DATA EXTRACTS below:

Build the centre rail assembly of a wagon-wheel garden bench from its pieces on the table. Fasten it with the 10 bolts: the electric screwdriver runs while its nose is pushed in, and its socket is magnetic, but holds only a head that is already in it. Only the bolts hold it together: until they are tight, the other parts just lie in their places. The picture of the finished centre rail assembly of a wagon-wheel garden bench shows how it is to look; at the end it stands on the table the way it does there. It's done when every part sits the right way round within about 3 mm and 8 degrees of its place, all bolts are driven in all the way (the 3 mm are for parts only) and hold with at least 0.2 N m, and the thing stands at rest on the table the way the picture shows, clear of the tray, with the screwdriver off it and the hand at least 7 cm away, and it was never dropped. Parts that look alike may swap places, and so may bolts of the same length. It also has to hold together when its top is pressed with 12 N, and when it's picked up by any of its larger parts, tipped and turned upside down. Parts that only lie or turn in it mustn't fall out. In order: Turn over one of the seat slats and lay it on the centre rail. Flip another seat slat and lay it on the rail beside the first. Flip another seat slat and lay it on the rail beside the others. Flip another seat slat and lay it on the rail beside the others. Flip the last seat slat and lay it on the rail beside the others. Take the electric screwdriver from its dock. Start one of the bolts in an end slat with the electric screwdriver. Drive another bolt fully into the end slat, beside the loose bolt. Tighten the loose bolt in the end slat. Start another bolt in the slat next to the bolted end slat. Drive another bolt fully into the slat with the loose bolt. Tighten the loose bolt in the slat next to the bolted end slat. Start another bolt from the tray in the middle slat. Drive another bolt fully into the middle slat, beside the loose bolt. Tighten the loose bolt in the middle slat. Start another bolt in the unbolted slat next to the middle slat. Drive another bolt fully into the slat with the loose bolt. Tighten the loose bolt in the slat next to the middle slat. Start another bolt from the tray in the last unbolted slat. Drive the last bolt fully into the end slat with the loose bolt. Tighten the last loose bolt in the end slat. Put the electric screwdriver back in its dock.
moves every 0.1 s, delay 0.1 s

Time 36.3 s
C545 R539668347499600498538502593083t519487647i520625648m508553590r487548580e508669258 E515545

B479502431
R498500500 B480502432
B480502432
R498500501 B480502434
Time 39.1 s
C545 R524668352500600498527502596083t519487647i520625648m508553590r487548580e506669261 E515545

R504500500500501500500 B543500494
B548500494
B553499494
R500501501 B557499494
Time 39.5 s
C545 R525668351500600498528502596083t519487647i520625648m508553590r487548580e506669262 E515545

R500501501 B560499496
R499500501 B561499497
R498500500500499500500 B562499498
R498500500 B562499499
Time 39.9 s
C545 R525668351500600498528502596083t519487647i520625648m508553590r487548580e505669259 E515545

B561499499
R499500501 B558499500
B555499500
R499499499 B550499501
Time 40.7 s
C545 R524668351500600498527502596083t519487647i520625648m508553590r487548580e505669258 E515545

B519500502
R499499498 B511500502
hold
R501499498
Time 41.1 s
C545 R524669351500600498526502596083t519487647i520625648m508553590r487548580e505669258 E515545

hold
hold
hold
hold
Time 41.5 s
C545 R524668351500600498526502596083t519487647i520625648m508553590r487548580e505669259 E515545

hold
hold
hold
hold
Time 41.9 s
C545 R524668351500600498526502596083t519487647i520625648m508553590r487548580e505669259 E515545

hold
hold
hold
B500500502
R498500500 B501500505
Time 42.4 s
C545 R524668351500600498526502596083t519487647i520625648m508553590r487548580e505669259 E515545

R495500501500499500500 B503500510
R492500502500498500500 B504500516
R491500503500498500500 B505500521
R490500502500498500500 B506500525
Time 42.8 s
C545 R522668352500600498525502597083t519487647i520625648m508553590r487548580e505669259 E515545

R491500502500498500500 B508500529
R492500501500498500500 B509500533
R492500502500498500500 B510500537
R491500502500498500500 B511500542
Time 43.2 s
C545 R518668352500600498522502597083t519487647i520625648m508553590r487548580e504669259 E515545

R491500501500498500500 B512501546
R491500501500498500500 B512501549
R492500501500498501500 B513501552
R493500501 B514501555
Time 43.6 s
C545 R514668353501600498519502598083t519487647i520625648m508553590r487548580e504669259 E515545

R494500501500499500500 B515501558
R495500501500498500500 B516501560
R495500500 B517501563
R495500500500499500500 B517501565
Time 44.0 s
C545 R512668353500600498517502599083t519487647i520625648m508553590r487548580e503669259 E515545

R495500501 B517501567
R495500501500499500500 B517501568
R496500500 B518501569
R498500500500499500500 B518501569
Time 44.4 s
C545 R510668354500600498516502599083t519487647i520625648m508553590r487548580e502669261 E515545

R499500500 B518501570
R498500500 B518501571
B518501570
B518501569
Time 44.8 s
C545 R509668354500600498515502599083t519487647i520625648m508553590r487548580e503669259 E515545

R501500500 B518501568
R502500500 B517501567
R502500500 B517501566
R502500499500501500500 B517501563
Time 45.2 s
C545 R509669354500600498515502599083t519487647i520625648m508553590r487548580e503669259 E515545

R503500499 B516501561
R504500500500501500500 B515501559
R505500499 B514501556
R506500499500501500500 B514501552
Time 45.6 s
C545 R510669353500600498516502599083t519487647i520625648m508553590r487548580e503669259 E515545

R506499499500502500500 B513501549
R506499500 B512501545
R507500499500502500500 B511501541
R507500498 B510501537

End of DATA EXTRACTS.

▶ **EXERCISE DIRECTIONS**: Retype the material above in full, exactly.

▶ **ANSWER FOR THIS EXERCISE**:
Build the centre rail assembly of a wagon-wheel garden bench from its pieces on the table. Fasten it with the 10 bolts: the electric screwdriver runs while its nose is pushed in, and its socket is magnetic, but holds only a head that is already in it. Only the bolts hold it together: until they are tight, the other parts just lie in their places. The picture of the finished centre rail assembly of a wagon-wheel garden bench shows how it is to look; at the end it stands on the table the way it does there. It's done when every part sits the right way round within about 3 mm and 8 degrees of its place, all bolts are driven in all the way (the 3 mm are for parts only) and hold with at least 0.2 N m, and the thing stands at rest on the table the way the picture shows, clear of the tray, with the screwdriver off it and the hand at least 7 cm away, and it was never dropped. Parts that look alike may swap places, and so may bolts of the same length. It also has to hold together when its top is pressed with 12 N, and when it's picked up by any of its larger parts, tipped and turned upside down. Parts that only lie or turn in it mustn't fall out. In order: Turn over one of the seat slats and lay it on the centre rail. Flip another seat slat and lay it on the rail beside the first. Flip another seat slat and lay it on the rail beside the others. Flip another seat slat and lay it on the rail beside the others. Flip the last seat slat and lay it on the rail beside the others. Take the electric screwdriver from its dock. Start one of the bolts in an end slat with the electric screwdriver. Drive another bolt fully into the end slat, beside the loose bolt. Tighten the loose bolt in the end slat. Start another bolt in the slat next to the bolted end slat. Drive another bolt fully into the slat with the loose bolt. Tighten the loose bolt in the slat next to the bolted end slat. Start another bolt from the tray in the middle slat. Drive another bolt fully into the middle slat, beside the loose bolt. Tighten the loose bolt in the middle slat. Start another bolt in the unbolted slat next to the middle slat. Drive another bolt fully into the slat with the loose bolt. Tighten the loose bolt in the slat next to the middle slat. Start another bolt from the tray in the last unbolted slat. Drive the last bolt fully into the end slat with the loose bolt. Tighten the last loose bolt in the end slat. Put the electric screwdriver back in its dock.
moves every 0.1 s, delay 0.1 s

Time 36.3 s
C545 R539668347499600498538502593083t519487647i520625648m508553590r487548580e508669258 E515545

B479502431
R498500500 B480502432
B480502432
R498500501 B480502434
Time 39.1 s
C545 R524668352500600498527502596083t519487647i520625648m508553590r487548580e506669261 E515545

R504500500500501500500 B543500494
B548500494
B553499494
R500501501 B557499494
Time 39.5 s
C545 R525668351500600498528502596083t519487647i520625648m508553590r487548580e506669262 E515545

R500501501 B560499496
R499500501 B561499497
R498500500500499500500 B562499498
R498500500 B562499499
Time 39.9 s
C545 R525668351500600498528502596083t519487647i520625648m508553590r487548580e505669259 E515545

B561499499
R499500501 B558499500
B555499500
R499499499 B550499501
Time 40.7 s
C545 R524668351500600498527502596083t519487647i520625648m508553590r487548580e505669258 E515545

B519500502
R499499498 B511500502
hold
R501499498
Time 41.1 s
C545 R524669351500600498526502596083t519487647i520625648m508553590r487548580e505669258 E515545

hold
hold
hold
hold
Time 41.5 s
C545 R524668351500600498526502596083t519487647i520625648m508553590r487548580e505669259 E515545

hold
hold
hold
hold
Time 41.9 s
C545 R524668351500600498526502596083t519487647i520625648m508553590r487548580e505669259 E515545

hold
hold
hold
B500500502
R498500500 B501500505
Time 42.4 s
C545 R524668351500600498526502596083t519487647i520625648m508553590r487548580e505669259 E515545

R495500501500499500500 B503500510
R492500502500498500500 B504500516
R491500503500498500500 B505500521
R490500502500498500500 B506500525
Time 42.8 s
C545 R522668352500600498525502597083t519487647i520625648m508553590r487548580e505669259 E515545

R491500502500498500500 B508500529
R492500501500498500500 B509500533
R492500502500498500500 B510500537
R491500502500498500500 B511500542
Time 43.2 s
C545 R518668352500600498522502597083t519487647i520625648m508553590r487548580e504669259 E515545

R491500501500498500500 B512501546
R491500501500498500500 B512501549
R492500501500498501500 B513501552
R493500501 B514501555
Time 43.6 s
C545 R514668353501600498519502598083t519487647i520625648m508553590r487548580e504669259 E515545

R494500501500499500500 B515501558
R495500501500498500500 B516501560
R495500500 B517501563
R495500500500499500500 B517501565
Time 44.0 s
C545 R512668353500600498517502599083t519487647i520625648m508553590r487548580e503669259 E515545

R495500501 B517501567
R495500501500499500500 B517501568
R496500500 B518501569
R498500500500499500500 B518501569
Time 44.4 s
C545 R510668354500600498516502599083t519487647i520625648m508553590r487548580e502669261 E515545

R499500500 B518501570
R498500500 B518501571
B518501570
B518501569
Time 44.8 s
C545 R509668354500600498515502599083t519487647i520625648m508553590r487548580e503669259 E515545

R501500500 B518501568
R502500500 B517501567
R502500500 B517501566
R502500499500501500500 B517501563
Time 45.2 s
C545 R509669354500600498515502599083t519487647i520625648m508553590r487548580e503669259 E515545

R503500499 B516501561
R504500500500501500500 B515501559
R505500499 B514501556
R506500499500501500500 B514501552
Time 45.6 s
C545 R510669353500600498516502599083t519487647i520625648m508553590r487548580e503669259 E515545

R506499499500502500500 B513501549
R506499500 B512501545
R507500499500502500500 B511501541
R507500498 B510501537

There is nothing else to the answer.